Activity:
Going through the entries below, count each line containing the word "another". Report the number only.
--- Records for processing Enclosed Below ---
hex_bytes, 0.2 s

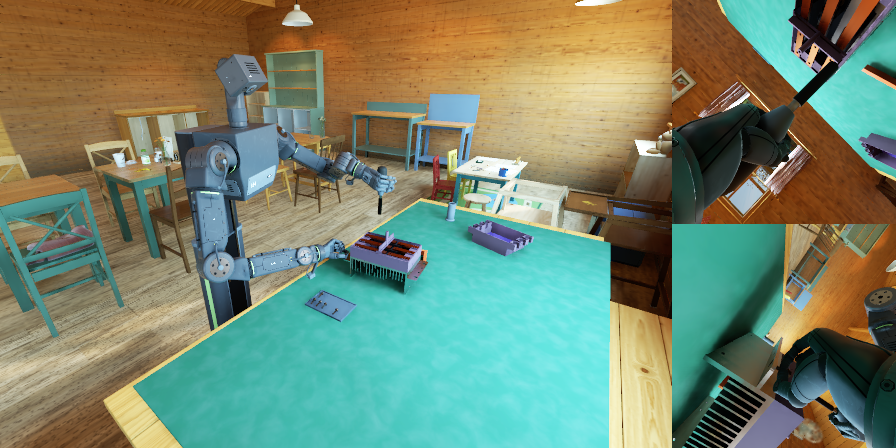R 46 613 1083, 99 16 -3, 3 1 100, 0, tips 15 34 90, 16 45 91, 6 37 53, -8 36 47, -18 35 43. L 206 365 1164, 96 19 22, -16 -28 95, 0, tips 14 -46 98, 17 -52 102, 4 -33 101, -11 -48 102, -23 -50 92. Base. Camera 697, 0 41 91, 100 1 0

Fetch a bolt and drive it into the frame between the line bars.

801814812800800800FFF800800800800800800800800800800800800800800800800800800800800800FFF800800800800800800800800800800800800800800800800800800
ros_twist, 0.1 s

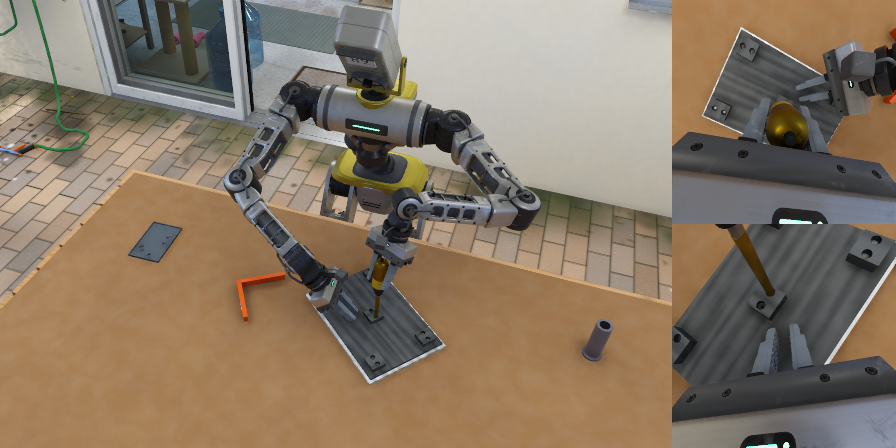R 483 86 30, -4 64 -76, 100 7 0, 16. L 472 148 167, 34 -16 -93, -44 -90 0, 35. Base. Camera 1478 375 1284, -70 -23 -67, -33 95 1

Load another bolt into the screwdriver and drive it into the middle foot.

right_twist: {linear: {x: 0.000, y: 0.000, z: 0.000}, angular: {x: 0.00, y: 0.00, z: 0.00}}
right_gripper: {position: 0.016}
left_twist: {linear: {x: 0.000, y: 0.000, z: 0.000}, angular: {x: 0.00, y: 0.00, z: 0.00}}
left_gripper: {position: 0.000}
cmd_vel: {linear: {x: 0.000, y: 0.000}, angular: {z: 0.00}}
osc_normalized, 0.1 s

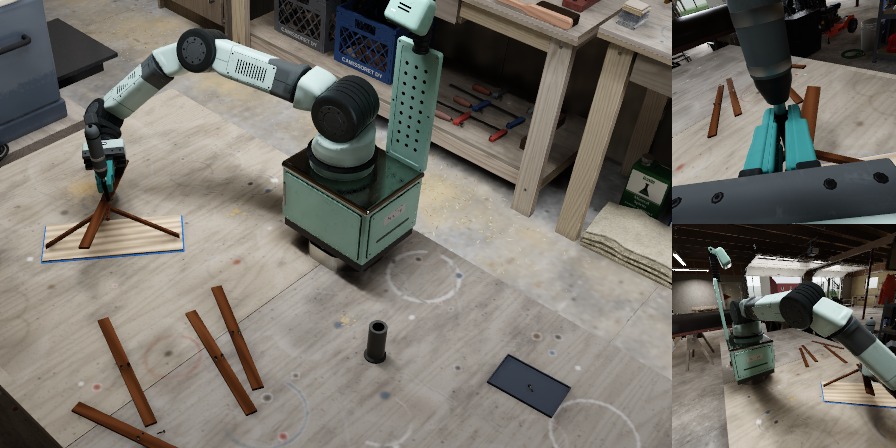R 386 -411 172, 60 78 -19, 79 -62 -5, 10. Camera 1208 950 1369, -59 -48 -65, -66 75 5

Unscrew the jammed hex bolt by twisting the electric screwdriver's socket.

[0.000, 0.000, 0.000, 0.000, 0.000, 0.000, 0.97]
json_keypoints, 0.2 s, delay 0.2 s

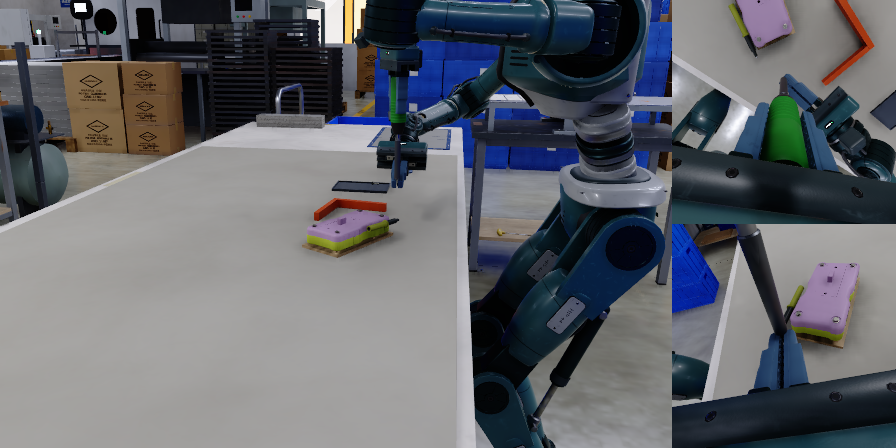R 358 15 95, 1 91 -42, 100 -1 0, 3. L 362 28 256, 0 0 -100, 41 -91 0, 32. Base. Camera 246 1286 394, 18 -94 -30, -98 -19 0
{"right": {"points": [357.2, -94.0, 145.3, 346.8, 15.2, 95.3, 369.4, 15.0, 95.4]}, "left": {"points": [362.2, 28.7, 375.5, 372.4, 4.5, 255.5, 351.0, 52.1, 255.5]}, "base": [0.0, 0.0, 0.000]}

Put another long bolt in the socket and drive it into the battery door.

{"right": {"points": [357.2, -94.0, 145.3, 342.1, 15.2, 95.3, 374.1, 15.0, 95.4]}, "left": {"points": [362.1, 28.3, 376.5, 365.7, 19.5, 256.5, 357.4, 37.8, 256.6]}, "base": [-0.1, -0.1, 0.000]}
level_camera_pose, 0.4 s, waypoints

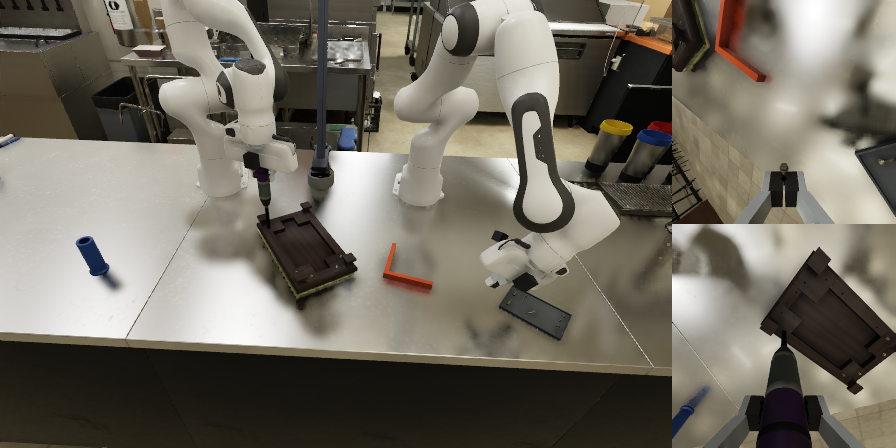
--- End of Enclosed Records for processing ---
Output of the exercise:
2